A while back, I purchased a pro Angel novel at Half-Price Books: Not Forgotten by Nancy Holder (2000). I was poking around that section in the first place hoping for HL novels, but I was also in the mood for first-season AtS gen, and what really caught my eye was that this volume has no price anywhere on it, and no ISBN number, just a UPC code. My guess was that it was a promotional copy of some sort, or had been packaged with some non-book item.
At any rate, although, in my limited experience, pro TV novels are generally mediocre to wretched -- I'm looking at you, Element of Fire, you waste of trees' lives -- I bought and read this one.

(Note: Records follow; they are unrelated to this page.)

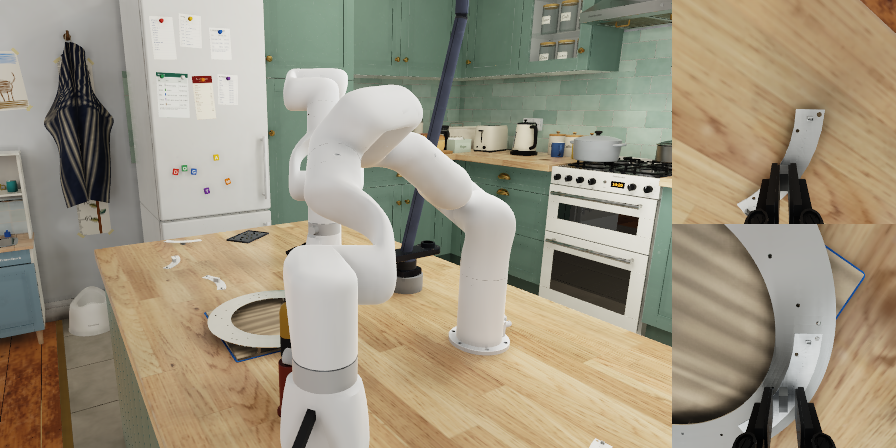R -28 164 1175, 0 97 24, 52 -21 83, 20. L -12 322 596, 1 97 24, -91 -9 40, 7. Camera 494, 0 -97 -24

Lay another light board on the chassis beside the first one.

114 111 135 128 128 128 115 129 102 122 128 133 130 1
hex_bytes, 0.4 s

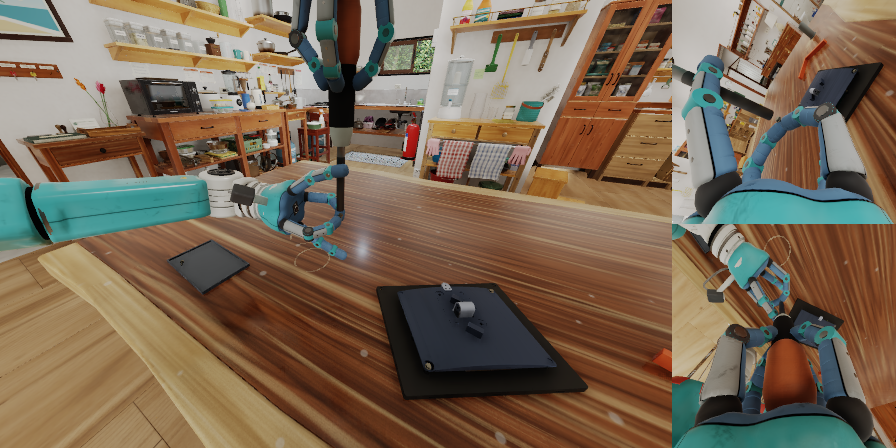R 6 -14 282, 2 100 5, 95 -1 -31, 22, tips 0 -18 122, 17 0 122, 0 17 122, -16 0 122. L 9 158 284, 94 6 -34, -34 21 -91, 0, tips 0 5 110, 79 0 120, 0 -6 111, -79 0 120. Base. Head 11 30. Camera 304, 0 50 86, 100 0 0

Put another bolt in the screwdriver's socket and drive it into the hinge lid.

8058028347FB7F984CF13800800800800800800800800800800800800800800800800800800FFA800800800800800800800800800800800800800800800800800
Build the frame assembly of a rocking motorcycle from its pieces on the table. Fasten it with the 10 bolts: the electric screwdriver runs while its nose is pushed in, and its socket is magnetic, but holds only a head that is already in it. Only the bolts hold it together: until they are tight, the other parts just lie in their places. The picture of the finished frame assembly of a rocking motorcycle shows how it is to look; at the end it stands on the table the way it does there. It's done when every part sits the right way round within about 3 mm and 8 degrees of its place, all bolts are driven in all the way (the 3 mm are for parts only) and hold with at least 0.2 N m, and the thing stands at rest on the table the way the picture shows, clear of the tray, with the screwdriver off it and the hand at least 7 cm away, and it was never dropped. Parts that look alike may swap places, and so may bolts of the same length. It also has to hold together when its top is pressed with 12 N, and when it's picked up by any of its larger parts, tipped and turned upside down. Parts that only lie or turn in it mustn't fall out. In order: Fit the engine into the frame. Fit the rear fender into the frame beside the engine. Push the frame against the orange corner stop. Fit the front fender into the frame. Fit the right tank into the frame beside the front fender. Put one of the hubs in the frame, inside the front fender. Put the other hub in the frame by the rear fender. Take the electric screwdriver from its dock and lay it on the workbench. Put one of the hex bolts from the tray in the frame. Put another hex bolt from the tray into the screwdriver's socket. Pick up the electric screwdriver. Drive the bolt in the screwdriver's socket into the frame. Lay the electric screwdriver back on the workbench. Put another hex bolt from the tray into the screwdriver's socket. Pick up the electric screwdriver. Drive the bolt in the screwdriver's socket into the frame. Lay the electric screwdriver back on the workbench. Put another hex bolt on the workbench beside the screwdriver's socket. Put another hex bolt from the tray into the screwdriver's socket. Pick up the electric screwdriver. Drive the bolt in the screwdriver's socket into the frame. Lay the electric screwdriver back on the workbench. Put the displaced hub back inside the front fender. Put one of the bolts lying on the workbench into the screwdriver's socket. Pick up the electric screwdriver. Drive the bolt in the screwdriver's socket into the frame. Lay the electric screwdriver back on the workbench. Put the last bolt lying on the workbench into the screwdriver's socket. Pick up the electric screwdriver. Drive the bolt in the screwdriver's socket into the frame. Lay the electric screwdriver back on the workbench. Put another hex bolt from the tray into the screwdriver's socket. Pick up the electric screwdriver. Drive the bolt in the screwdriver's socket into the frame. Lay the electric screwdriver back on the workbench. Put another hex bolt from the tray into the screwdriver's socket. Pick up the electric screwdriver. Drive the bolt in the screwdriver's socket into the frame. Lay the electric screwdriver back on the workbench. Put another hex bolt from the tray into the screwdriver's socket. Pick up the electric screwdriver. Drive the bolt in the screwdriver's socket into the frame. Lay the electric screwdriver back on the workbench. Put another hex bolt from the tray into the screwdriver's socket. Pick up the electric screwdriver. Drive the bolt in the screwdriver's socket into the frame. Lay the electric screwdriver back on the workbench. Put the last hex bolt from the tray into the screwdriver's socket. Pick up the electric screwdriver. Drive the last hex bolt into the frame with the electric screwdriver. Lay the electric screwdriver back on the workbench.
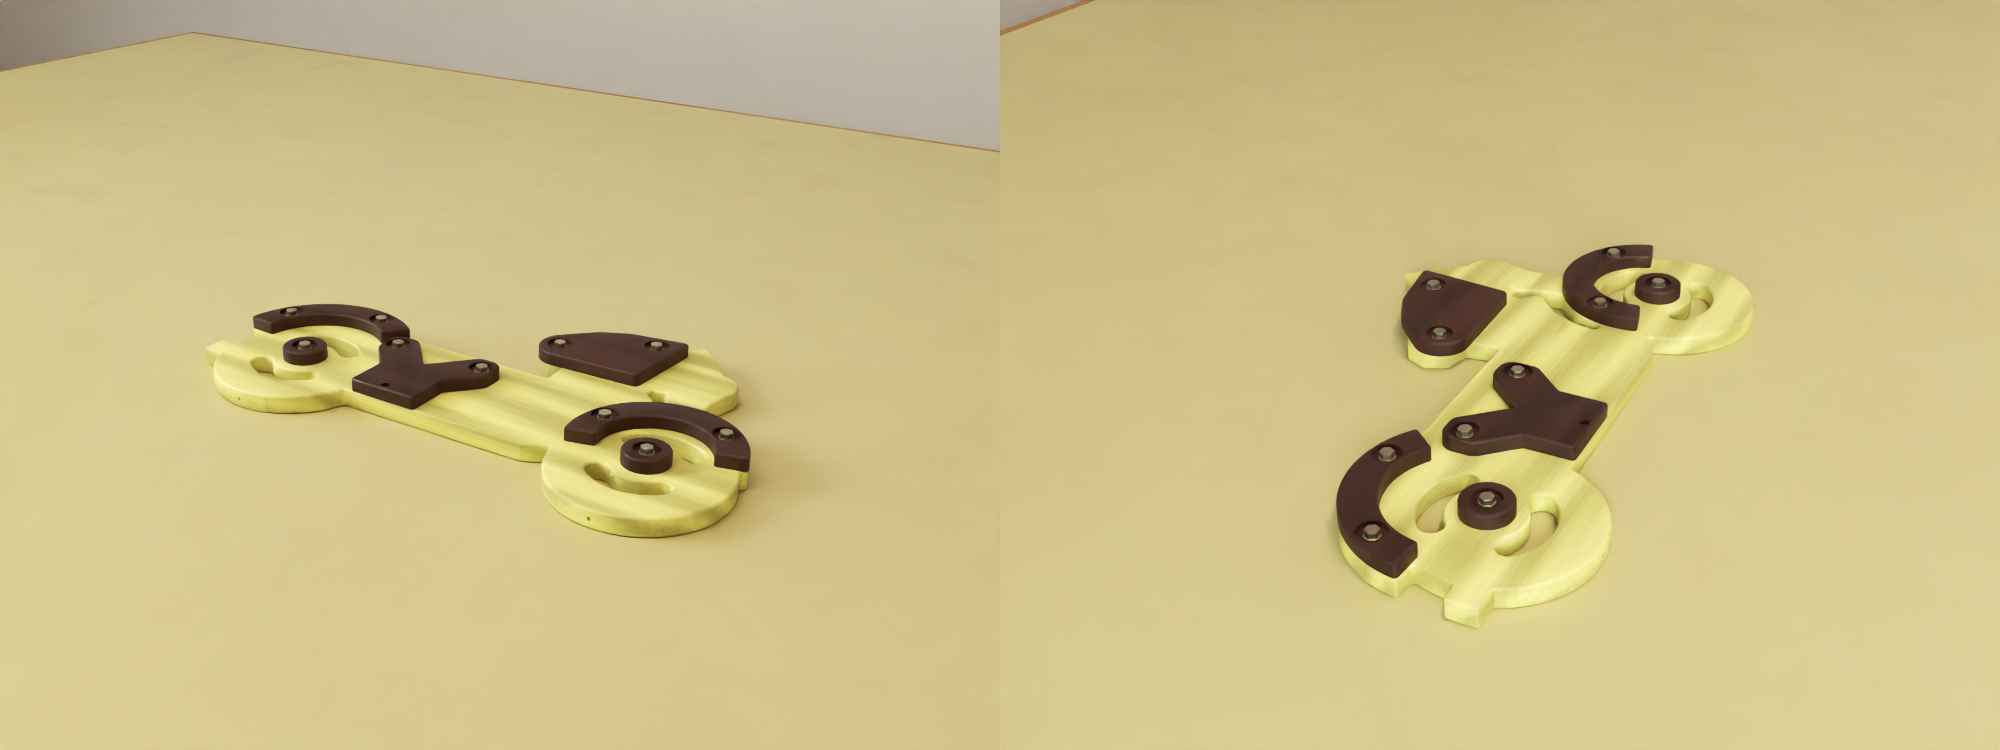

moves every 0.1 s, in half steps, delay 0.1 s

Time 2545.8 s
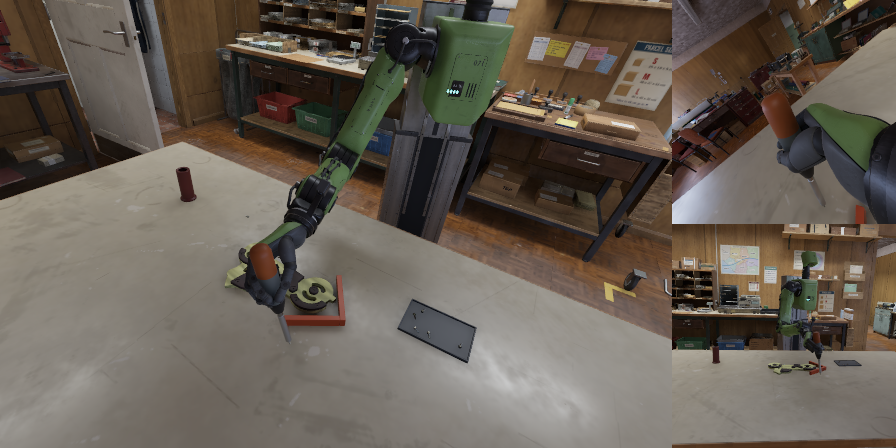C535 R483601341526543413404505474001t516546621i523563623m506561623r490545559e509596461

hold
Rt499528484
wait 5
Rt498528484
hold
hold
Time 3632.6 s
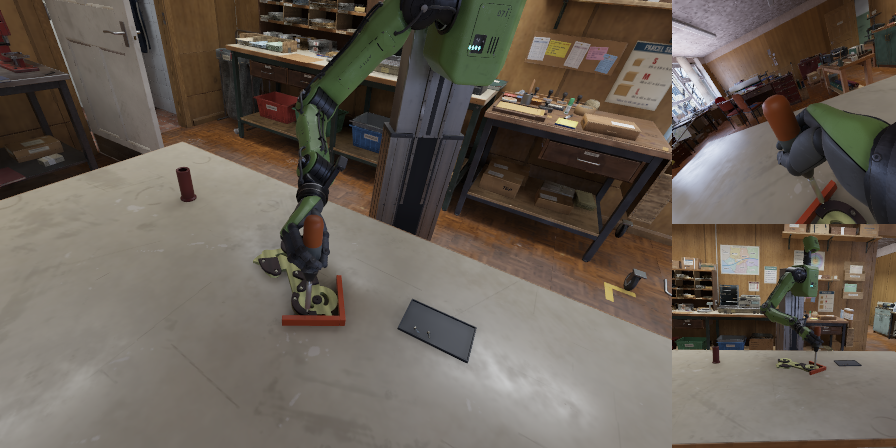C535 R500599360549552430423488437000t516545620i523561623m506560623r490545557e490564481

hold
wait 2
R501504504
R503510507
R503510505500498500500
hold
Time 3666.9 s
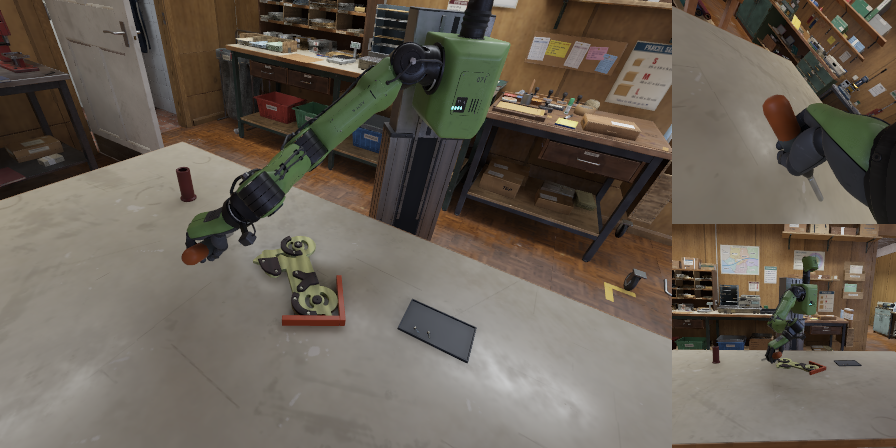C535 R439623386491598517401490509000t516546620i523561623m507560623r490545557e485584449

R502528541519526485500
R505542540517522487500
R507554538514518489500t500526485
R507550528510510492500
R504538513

And while it is spelled and punctuated and paragraphed correctly, putting it far above the last pro "TV tie-in" novel I read, I eventually got the feeling that it had been written before the series even premiered. The author has a fine grasp of Cordelia, but she seems barely acquainted with Angel, and she's so completely at a loss with Doyle that she seems to think he's Scottish on page 213 -- unless that's a joke I'm not getting. Additionally, the novel spends perhaps 70% of its time with its original characters, with the canonical characters off the page entirely. Surely that kind of guest-star domination is not recommended for this genre? One of the original characters is supposed to be a double for Cordelia, but casting Ms. Carpenter in two roles doesn't get you much on the printed page; I'd rather just have more of the canonical characters than an original character I'm told looks like a canonical character.
The book is not incompetent, and it has some enjoyable passages -- mostly with Cordy. But it's going straight to the hospital book cart, no stop on my shelves.